KENDARINEWS.COM– – Kejaksaan Tinggi (Kejati) Sulawesi Tenggara (Sultra) kembali menunjukkan taringnya dalam memberantas korupsi! Tiga tersangka kasus dugaan korupsi anggaran Bahan Bakar Minyak (BBM) dan kegiatan fiktif lainnya di Badan Penghubung Pemerintah Provinsi Sultra di Jakarta tahun anggaran 2023, resmi dijebloskan ke penjara, Rabu malam (22/10/2025).

Ketiga tersangka yang kini mendekam di balik jeruji besi adalah WKD (mantan Kepala Badan Penghubung), AK (pembuat bukti fiktif), dan YY (Plt Kepala Badan Penghubung). Penahanan ini merupakan kulminasi dari penyidikan intensif yang dilakukan tim Pidana Khusus Kejati Sultra, berdasarkan bukti-bukti kuat yang tak terbantahkan.
Asisten Pidana Khusus (Aspidsus) Kejati Sultra, Aditia Aelman Ali, SH, MH, dengan didampingi Asisten Intelijen (Asintel) Muhammad Ilham, SH, MH, mengungkapkan modus operandi para tersangka yang sangat merugikan keuangan negara.

WKD, selaku Kepala Badan Penghubung saat itu, diduga kuat menyalahgunakan anggaran pembelian BBM untuk kepentingan pribadi. Modusnya adalah mencairkan dana seolah-olah untuk pegawai, namun kemudian menariknya kembali.
AK berperan sebagai otak pembuat bukti-bukti pembelian BBM fiktif, yang digunakan untuk mengelabui audit dan menutupi kejahatan tersebut.
YY, yang menggantikan WKD sebagai Plt Kepala Badan Penghubung, justru semakin memperparah keadaan. Ia mengubah sistem pembelian BBM menjadi kupon kerja sama dengan enam SPBU. Namun, hasil penyidikan mengungkap fakta mencengangkan: lima dari enam SPBU tersebut ternyata fiktif belaka!
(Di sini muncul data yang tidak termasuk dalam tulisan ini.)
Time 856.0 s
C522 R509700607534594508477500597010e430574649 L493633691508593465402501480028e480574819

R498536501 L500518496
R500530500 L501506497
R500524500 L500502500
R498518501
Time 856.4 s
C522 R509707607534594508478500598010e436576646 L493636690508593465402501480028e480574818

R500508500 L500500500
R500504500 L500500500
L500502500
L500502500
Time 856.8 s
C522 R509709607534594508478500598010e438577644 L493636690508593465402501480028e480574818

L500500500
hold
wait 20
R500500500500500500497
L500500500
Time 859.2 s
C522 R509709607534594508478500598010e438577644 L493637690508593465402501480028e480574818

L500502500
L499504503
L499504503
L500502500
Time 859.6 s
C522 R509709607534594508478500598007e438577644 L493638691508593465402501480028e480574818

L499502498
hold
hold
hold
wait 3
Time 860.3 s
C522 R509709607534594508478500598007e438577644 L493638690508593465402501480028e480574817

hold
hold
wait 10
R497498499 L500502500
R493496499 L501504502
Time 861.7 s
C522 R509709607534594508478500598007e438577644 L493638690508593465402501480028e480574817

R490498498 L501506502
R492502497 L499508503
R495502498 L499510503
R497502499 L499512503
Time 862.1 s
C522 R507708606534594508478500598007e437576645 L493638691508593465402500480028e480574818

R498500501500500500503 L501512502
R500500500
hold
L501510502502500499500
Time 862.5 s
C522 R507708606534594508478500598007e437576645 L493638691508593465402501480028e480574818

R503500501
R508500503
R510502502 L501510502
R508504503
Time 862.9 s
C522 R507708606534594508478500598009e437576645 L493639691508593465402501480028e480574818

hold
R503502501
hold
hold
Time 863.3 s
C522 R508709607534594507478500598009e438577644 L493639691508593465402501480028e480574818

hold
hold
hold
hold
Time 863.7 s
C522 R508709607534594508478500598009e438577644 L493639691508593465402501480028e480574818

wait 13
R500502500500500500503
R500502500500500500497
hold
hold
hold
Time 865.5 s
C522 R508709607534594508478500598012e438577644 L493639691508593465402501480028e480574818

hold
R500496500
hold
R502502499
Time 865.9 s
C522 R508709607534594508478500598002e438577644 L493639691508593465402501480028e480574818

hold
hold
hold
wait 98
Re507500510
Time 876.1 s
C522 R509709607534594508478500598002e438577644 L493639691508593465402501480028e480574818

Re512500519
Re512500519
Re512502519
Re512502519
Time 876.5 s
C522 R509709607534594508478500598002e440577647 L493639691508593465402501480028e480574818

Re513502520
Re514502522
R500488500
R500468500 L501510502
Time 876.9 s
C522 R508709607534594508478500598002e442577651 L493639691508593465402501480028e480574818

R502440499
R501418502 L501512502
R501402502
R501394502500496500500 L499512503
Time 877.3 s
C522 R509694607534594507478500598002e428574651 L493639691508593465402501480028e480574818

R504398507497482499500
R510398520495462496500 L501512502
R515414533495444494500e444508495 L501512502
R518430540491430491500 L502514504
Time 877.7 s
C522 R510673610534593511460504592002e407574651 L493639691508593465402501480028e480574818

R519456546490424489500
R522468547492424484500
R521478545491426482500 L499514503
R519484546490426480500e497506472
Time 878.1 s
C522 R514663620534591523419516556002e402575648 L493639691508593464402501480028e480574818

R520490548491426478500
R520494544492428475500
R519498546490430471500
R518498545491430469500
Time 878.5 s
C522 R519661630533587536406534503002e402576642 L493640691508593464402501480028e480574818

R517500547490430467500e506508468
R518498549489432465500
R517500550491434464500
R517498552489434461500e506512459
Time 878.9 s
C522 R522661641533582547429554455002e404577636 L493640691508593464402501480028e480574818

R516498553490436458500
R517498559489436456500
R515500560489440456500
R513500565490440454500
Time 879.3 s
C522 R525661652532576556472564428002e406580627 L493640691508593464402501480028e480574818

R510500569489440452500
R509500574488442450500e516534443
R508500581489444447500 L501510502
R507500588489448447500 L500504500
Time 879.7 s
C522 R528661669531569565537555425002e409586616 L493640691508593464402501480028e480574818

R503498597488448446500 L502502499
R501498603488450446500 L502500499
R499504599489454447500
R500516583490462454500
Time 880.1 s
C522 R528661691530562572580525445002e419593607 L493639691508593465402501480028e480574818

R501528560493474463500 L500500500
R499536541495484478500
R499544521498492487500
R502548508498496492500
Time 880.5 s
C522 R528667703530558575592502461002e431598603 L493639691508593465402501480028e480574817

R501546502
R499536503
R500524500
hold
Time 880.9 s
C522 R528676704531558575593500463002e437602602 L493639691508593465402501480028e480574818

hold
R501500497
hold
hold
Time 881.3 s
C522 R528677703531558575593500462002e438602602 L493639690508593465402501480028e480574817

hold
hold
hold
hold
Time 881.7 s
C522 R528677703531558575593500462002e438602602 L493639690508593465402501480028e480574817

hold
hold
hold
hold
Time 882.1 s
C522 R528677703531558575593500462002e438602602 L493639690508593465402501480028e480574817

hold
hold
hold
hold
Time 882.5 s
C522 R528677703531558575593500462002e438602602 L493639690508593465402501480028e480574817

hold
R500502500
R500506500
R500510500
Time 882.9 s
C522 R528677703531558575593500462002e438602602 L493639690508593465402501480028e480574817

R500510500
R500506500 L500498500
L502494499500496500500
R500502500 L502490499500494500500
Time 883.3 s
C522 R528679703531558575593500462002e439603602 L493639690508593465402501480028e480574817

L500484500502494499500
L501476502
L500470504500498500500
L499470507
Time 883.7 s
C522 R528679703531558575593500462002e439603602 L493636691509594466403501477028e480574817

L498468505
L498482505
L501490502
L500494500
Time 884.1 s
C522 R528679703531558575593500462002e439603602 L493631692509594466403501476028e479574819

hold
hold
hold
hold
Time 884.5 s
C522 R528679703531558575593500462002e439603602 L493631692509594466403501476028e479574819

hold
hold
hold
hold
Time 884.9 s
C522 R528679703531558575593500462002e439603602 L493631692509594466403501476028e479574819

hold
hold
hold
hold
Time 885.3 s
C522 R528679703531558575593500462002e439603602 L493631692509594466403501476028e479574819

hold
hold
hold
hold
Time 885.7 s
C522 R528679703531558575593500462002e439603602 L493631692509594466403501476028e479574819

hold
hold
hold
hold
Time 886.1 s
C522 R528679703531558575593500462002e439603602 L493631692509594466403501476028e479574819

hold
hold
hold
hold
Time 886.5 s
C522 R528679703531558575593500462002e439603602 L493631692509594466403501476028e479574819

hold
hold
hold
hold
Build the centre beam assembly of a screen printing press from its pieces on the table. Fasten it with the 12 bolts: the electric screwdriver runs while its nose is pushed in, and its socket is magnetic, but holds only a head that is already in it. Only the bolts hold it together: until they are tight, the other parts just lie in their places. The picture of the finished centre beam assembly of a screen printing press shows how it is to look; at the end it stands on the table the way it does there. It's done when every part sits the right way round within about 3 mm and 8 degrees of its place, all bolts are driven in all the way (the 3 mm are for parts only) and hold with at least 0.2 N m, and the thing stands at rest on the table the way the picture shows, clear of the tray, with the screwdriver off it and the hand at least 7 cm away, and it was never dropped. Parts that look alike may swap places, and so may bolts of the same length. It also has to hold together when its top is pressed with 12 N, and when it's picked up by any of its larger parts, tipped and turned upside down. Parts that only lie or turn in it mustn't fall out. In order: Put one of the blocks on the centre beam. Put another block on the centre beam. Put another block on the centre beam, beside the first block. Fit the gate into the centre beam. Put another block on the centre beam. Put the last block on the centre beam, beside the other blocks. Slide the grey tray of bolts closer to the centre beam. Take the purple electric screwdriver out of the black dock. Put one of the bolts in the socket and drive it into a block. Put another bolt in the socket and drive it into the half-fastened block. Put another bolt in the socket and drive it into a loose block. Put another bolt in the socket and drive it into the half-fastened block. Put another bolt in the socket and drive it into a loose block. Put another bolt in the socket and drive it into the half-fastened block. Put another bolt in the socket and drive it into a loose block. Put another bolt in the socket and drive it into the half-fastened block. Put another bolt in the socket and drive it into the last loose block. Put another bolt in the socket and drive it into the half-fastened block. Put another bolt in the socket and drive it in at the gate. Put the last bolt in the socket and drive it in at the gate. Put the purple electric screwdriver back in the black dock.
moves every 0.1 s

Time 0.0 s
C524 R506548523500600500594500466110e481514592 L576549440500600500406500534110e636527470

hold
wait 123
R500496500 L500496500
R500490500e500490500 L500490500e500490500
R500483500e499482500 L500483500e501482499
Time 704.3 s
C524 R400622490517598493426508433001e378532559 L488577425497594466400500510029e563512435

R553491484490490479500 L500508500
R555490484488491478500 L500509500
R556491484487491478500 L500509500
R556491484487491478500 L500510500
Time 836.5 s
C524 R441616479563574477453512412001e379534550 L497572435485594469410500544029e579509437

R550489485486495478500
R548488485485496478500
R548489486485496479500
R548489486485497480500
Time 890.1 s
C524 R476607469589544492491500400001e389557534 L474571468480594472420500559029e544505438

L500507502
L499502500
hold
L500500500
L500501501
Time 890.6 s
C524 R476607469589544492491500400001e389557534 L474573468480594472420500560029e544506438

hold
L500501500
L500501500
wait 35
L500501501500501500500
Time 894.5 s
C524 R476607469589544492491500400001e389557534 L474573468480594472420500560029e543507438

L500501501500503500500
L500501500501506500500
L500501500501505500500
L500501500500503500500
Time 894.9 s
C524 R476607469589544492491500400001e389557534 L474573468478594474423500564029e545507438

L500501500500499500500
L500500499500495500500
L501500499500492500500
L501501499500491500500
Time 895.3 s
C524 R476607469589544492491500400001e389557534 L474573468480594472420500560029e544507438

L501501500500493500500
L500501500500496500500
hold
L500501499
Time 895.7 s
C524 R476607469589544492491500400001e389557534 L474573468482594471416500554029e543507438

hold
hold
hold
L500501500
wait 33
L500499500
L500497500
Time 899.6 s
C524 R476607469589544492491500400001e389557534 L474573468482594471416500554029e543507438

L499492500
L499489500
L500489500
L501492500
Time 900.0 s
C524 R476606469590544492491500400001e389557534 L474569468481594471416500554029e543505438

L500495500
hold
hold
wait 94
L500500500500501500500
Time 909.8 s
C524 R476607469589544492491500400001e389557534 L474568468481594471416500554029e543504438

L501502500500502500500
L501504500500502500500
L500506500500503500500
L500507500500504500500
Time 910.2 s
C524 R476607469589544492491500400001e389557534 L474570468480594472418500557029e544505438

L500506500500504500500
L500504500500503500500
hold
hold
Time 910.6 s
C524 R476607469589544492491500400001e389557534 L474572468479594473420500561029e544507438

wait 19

“Anggaran dari kontrak fiktif tersebut kemudian digunakan untuk keperluan pribadi tersangka YY dan AK, serta tidak sesuai dengan peruntukannya,” tegas Aditia Aelman Ali dengan nada geram.
Akibat perbuatan para tersangka, negara diduga mengalami kerugian yang sangat besar. Saat ini, auditor yang berwenang masih melakukan perhitungan secara cermat untuk mengetahui angka pasti kerugian tersebut. Namun, diperkirakan nilainya mencapai miliaran rupiah.
Ketiga tersangka dijerat dengan pasal berlapis, yakni Pasal 2 ayat (1) juncto Pasal 18 Undang-Undang Nomor 31 Tahun 1999 tentang Pemberantasan Tindak Pidana Korupsi sebagaimana telah diubah dengan Undang-Undang Nomor 20 Tahun 2001 juncto Pasal 55 ayat (1) ke-1 KUHP. Ancaman hukumannya sangat berat, yaitu pidana penjara minimal 4 tahun dan maksimal 20 tahun, serta denda hingga Rp1 miliar.
Penyidik juga menyiapkan pasal alternatif, yakni Pasal 3 dan Pasal 9 UU yang sama, yang akan digunakan jika terbukti di persidangan.
Untuk kepentingan penyidikan, WKD dan YY ditahan di Lapas Perempuan Kelas IIA Kendari, sedangkan AK ditahan di Rutan Kelas IIA Kendari. Penahanan ini akan berlangsung selama 20 hari, terhitung sejak 22 Oktober hingga 10 November 2025.
Kejati Sultra menegaskan komitmennya untuk terus memberantas korupsi tanpa pandang bulu. Kasus ini menjadi bukti bahwa tidak ada tempat bagi para koruptor di Bumi Anoa.
“Kejaksaan Tinggi Sultra akan terus bekerja secara profesional dan transparan dalam menangani perkara ini. Tidak ada toleransi bagi penyalahgunaan keuangan negara,” tegasnya.